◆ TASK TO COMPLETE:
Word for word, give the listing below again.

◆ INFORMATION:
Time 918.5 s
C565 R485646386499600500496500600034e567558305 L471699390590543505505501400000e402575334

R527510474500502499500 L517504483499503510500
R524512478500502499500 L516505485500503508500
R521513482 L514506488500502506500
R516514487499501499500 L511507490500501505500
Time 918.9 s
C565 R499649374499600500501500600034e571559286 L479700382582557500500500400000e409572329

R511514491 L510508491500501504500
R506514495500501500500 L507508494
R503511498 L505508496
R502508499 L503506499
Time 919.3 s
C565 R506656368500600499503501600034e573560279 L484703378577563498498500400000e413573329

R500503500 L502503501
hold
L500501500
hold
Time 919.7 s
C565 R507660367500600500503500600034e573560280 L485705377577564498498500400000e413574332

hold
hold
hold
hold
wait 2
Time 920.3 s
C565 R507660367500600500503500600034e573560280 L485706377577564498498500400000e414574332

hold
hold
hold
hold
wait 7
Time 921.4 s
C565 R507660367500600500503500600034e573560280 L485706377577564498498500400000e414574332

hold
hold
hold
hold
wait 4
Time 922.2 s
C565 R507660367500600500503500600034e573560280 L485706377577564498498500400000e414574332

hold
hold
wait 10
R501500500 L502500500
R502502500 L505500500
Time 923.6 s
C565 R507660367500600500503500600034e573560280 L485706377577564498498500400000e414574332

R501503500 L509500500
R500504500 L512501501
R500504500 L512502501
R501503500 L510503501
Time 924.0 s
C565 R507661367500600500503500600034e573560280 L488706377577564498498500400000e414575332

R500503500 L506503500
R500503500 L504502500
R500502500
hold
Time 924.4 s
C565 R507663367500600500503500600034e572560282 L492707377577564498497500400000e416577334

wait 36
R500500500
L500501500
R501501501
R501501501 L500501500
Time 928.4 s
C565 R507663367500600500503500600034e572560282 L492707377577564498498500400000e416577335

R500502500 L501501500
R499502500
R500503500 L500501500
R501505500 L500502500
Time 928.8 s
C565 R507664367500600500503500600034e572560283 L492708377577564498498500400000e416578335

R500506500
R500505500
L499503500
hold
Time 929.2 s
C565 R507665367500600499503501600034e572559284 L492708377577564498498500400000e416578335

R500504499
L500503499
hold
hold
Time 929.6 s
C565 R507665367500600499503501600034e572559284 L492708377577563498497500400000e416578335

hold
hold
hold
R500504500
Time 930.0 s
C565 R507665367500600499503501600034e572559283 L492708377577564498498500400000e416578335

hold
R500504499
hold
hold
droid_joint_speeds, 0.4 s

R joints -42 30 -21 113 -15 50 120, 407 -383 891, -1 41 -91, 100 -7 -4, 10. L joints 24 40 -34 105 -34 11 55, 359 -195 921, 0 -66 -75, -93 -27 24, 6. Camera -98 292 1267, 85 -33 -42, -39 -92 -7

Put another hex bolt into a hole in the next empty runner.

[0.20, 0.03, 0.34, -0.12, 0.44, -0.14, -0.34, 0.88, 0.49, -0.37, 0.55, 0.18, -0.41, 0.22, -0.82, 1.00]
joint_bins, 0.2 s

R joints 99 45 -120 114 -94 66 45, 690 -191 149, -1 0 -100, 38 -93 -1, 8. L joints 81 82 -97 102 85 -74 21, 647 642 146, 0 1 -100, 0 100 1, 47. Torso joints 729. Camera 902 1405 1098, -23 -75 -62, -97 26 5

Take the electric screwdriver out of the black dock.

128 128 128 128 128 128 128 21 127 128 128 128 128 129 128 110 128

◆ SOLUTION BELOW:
Time 918.5 s
C565 R485646386499600500496500600034e567558305 L471699390590543505505501400000e402575334

R527510474500502499500 L517504483499503510500
R524512478500502499500 L516505485500503508500
R521513482 L514506488500502506500
R516514487499501499500 L511507490500501505500
Time 918.9 s
C565 R499649374499600500501500600034e571559286 L479700382582557500500500400000e409572329

R511514491 L510508491500501504500
R506514495500501500500 L507508494
R503511498 L505508496
R502508499 L503506499
Time 919.3 s
C565 R506656368500600499503501600034e573560279 L484703378577563498498500400000e413573329

R500503500 L502503501
hold
L500501500
hold
Time 919.7 s
C565 R507660367500600500503500600034e573560280 L485705377577564498498500400000e413574332

hold
hold
hold
hold
wait 2
Time 920.3 s
C565 R507660367500600500503500600034e573560280 L485706377577564498498500400000e414574332

hold
hold
hold
hold
wait 7
Time 921.4 s
C565 R507660367500600500503500600034e573560280 L485706377577564498498500400000e414574332

hold
hold
hold
hold
wait 4
Time 922.2 s
C565 R507660367500600500503500600034e573560280 L485706377577564498498500400000e414574332

hold
hold
wait 10
R501500500 L502500500
R502502500 L505500500
Time 923.6 s
C565 R507660367500600500503500600034e573560280 L485706377577564498498500400000e414574332

R501503500 L509500500
R500504500 L512501501
R500504500 L512502501
R501503500 L510503501
Time 924.0 s
C565 R507661367500600500503500600034e573560280 L488706377577564498498500400000e414575332

R500503500 L506503500
R500503500 L504502500
R500502500
hold
Time 924.4 s
C565 R507663367500600500503500600034e572560282 L492707377577564498497500400000e416577334

wait 36
R500500500
L500501500
R501501501
R501501501 L500501500
Time 928.4 s
C565 R507663367500600500503500600034e572560282 L492707377577564498498500400000e416577335

R500502500 L501501500
R499502500
R500503500 L500501500
R501505500 L500502500
Time 928.8 s
C565 R507664367500600500503500600034e572560283 L492708377577564498498500400000e416578335

R500506500
R500505500
L499503500
hold
Time 929.2 s
C565 R507665367500600499503501600034e572559284 L492708377577564498498500400000e416578335

R500504499
L500503499
hold
hold
Time 929.6 s
C565 R507665367500600499503501600034e572559284 L492708377577563498497500400000e416578335

hold
hold
hold
R500504500
Time 930.0 s
C565 R507665367500600499503501600034e572559283 L492708377577564498498500400000e416578335

hold
R500504499
hold
hold
droid_joint_speeds, 0.4 s

R joints -42 30 -21 113 -15 50 120, 407 -383 891, -1 41 -91, 100 -7 -4, 10. L joints 24 40 -34 105 -34 11 55, 359 -195 921, 0 -66 -75, -93 -27 24, 6. Camera -98 292 1267, 85 -33 -42, -39 -92 -7

Put another hex bolt into a hole in the next empty runner.

[0.20, 0.03, 0.34, -0.12, 0.44, -0.14, -0.34, 0.88, 0.49, -0.37, 0.55, 0.18, -0.41, 0.22, -0.82, 1.00]
joint_bins, 0.2 s

R joints 99 45 -120 114 -94 66 45, 690 -191 149, -1 0 -100, 38 -93 -1, 8. L joints 81 82 -97 102 85 -74 21, 647 642 146, 0 1 -100, 0 100 1, 47. Torso joints 729. Camera 902 1405 1098, -23 -75 -62, -97 26 5

Take the electric screwdriver out of the black dock.

128 128 128 128 128 128 128 21 127 128 128 128 128 129 128 110 128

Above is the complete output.